Talvez seja muita pretensão achar que Deus vai dar atenção às nossas eleições municipais, ainda mais sabendo que elas transformaram a fé em moeda de troca de votos
Eu não queria estar no lugar de Jesus nestas eleições para a prefeitura
do Rio. Já muito assediado, não se sabe ainda que partido Ele vai
tomar, se é que vai tomar algum. Em tese, ninguém admite misturar
religião e política, pois, como se diz, vivemos num Estado laico. Mas,
na prática, é evidente a mistura. E hoje há uma corrida aos votos de
fieis de outras crenças, em acirrada disputa pela fé alheia.

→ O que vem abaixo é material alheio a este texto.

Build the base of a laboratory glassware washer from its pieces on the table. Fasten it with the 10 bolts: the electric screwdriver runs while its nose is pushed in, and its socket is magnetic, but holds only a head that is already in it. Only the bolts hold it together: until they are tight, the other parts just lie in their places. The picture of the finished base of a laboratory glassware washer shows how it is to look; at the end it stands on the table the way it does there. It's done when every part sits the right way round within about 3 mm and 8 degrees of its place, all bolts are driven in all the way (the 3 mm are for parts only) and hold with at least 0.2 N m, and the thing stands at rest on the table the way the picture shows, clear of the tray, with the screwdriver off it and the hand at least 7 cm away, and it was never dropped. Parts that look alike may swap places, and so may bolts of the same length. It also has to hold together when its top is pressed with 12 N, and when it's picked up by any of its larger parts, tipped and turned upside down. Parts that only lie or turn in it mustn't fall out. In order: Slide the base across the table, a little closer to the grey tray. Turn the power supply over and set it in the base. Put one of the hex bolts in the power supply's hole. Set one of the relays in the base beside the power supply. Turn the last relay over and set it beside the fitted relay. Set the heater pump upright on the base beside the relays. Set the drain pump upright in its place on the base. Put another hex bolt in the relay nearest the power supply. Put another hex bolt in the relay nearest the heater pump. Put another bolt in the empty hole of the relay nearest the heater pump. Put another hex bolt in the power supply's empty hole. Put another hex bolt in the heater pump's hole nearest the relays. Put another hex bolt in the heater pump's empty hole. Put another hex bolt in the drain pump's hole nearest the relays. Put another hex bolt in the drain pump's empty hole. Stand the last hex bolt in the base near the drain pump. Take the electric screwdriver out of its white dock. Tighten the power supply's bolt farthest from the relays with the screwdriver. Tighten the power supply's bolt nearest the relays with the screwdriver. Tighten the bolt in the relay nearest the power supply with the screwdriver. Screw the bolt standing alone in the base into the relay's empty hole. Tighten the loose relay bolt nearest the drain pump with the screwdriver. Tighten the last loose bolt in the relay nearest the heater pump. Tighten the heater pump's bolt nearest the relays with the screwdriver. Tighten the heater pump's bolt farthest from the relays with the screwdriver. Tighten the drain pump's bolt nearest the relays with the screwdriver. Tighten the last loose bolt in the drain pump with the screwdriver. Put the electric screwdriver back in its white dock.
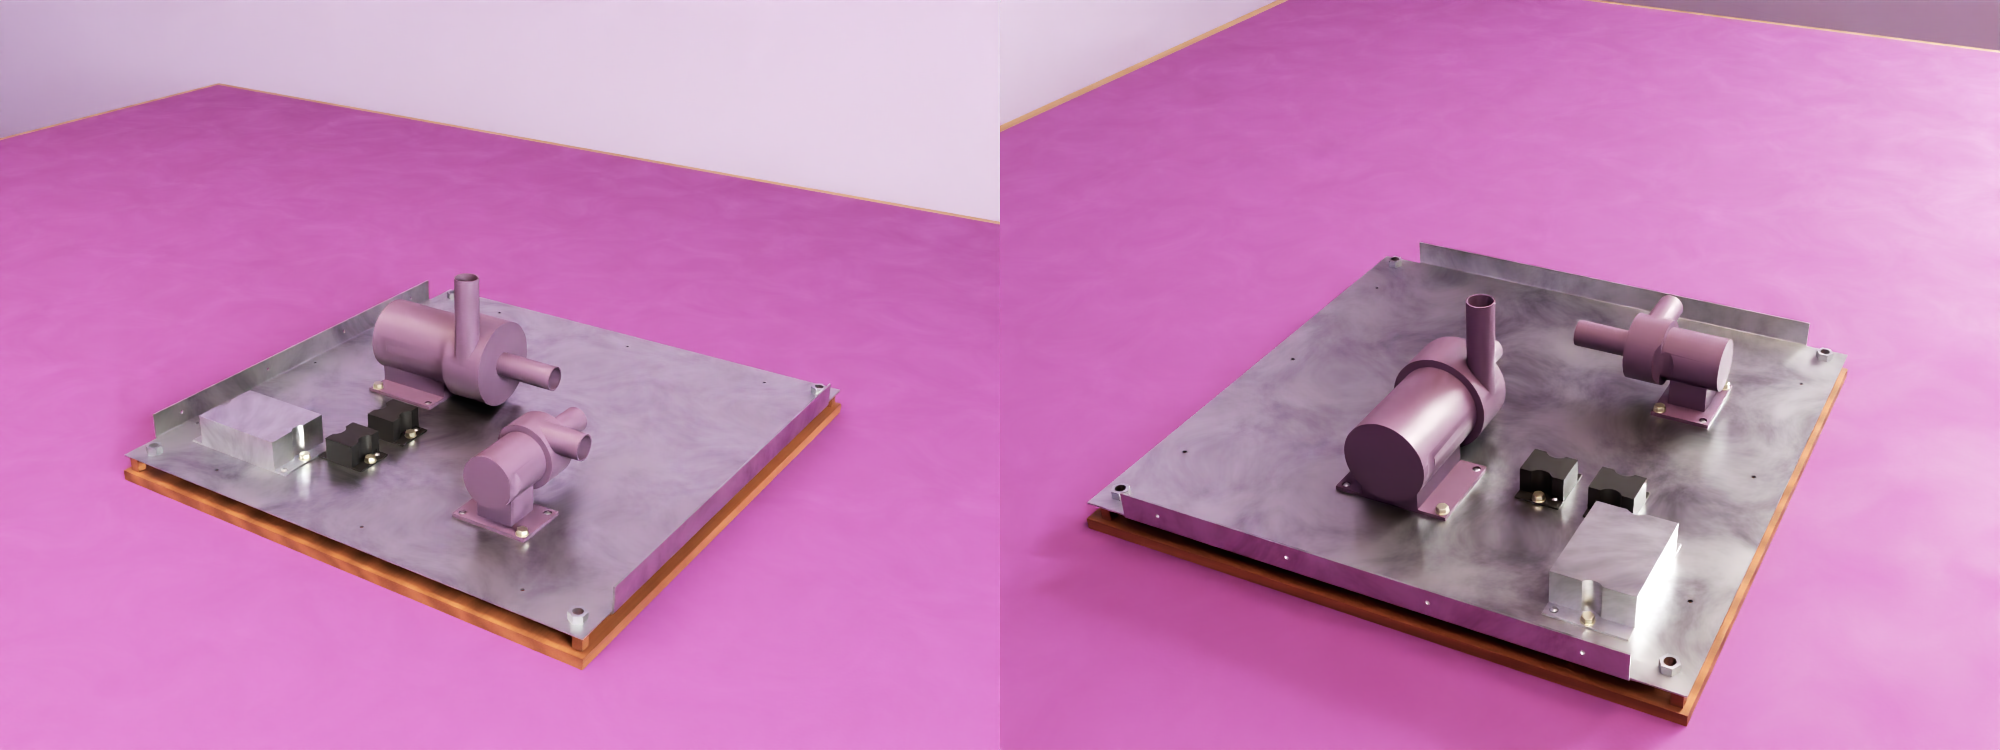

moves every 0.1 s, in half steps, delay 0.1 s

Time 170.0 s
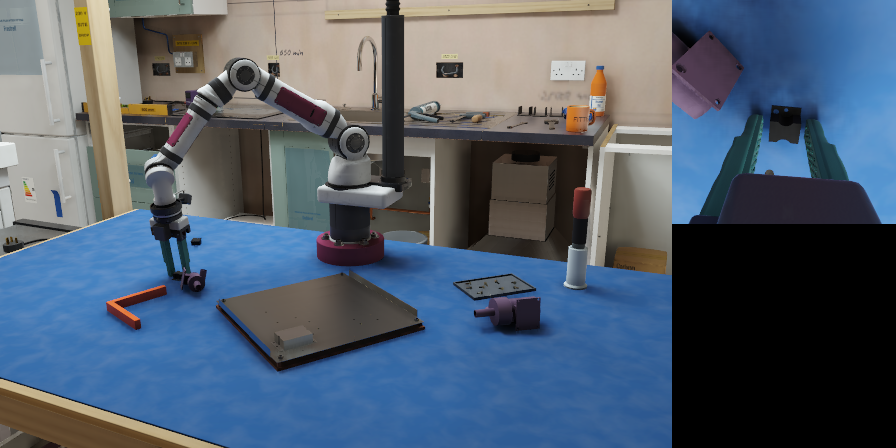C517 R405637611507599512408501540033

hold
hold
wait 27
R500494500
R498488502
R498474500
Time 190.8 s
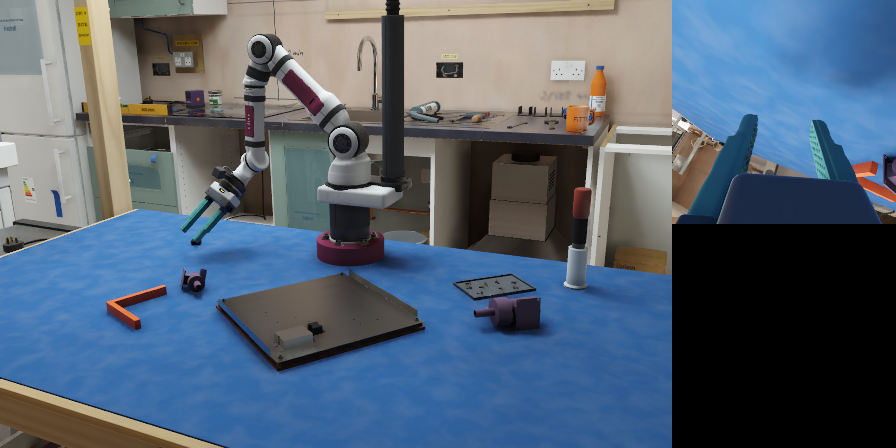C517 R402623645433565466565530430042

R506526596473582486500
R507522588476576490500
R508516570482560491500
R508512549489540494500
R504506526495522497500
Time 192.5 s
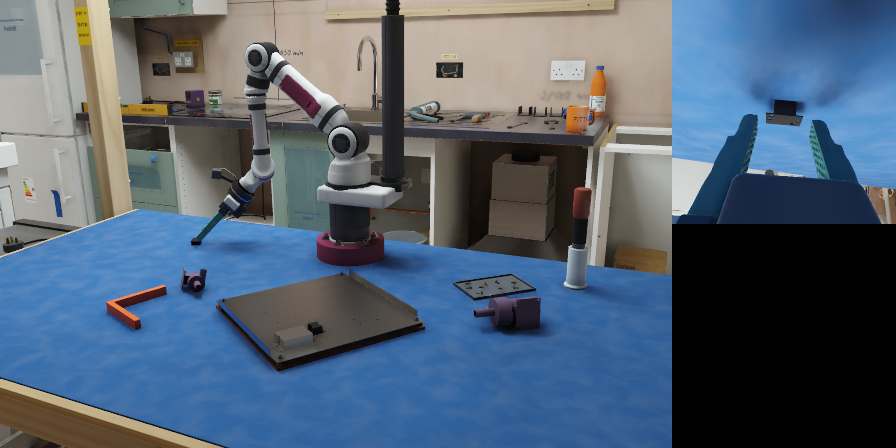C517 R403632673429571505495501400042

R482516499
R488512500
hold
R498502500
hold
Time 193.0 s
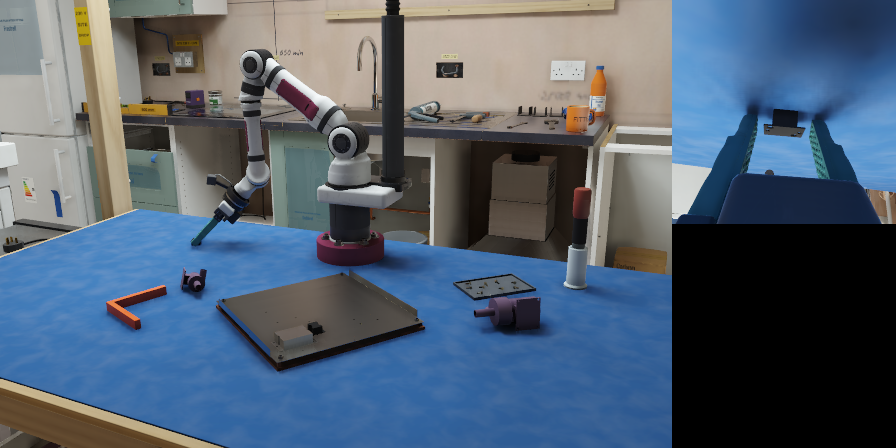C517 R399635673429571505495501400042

Por via das dúvidas, deve ter candidato rezando e orando para agradar
aos dois lados. O do PMDB, por exemplo, Pedro Paulo, fez vídeo em que
aparece segurando a Bíblia no templo da Assembleia de Deus, Ministério
de Madureira, como se fosse crente desde criancinha. Mas o campeão desse
novo sincretismo religioso para efeito eleitoral é Marcelo Crivella, do
PRB, que está atacando em dois planos.
Bispo licenciado, ele vem tentando se descolar da Igreja Universal do
Reino de Deus, do seu tio Edir Macedo, para diminuir a rejeição. E, ao
mesmo tempo, tenta colar sua imagem à tolerância, ao aparecer na
televisão acompanhado de um pai de santo. Trata-se de uma ousada
estratégia de marketing, que prevê lances eticamente reprováveis, como o
uso não autorizado da foto do encontro com o cardeal arcebispo do Rio,
dom Orani Tempesta, a quem foi apresentar seu plano de governo, como
fizeram os outros candidatos.
Só que, ao contrário destes, Crivella produziu peças com a imagem
risonha dos dois e panfletou em portas de igreja e de metrô. A
Arquidiocese protestou com indignação contra a indevida propaganda e
aproveitou para avisar: “O cardeal não apoia nenhum candidato à
prefeitura ou à Câmara Municipal”. Por meio de sua campanha, o senador
começou negando que tivesse distribuído o material, mas depois confessou
a má ação, embora alegando que o “único objetivo foi dar transparência à
população dos programas assumidos junto ao cardeal”.
Quer dizer, tergiversou, confessou, mas não se penitenciou do erro,
isto é, do que a igreja de dom Orani classificaria de pecado sem
remissão, porque sem reconhecimento da falta e sem arrependimento.
Durante sua última campanha, a ex-presidente Dilma Rousseff deu um
conselho: “Nós podemos fazer o diabo quando é hora de eleição”.
Não se sabe se ela incluía aí usar o santo nome em vão. Talvez seja
muita pretensão achar que Deus, com tantos problemas graves para
resolver no mundo, vai dar atenção às nossas eleições municipais, ainda
mais sabendo que elas transformaram a fé em moeda de troca de votos.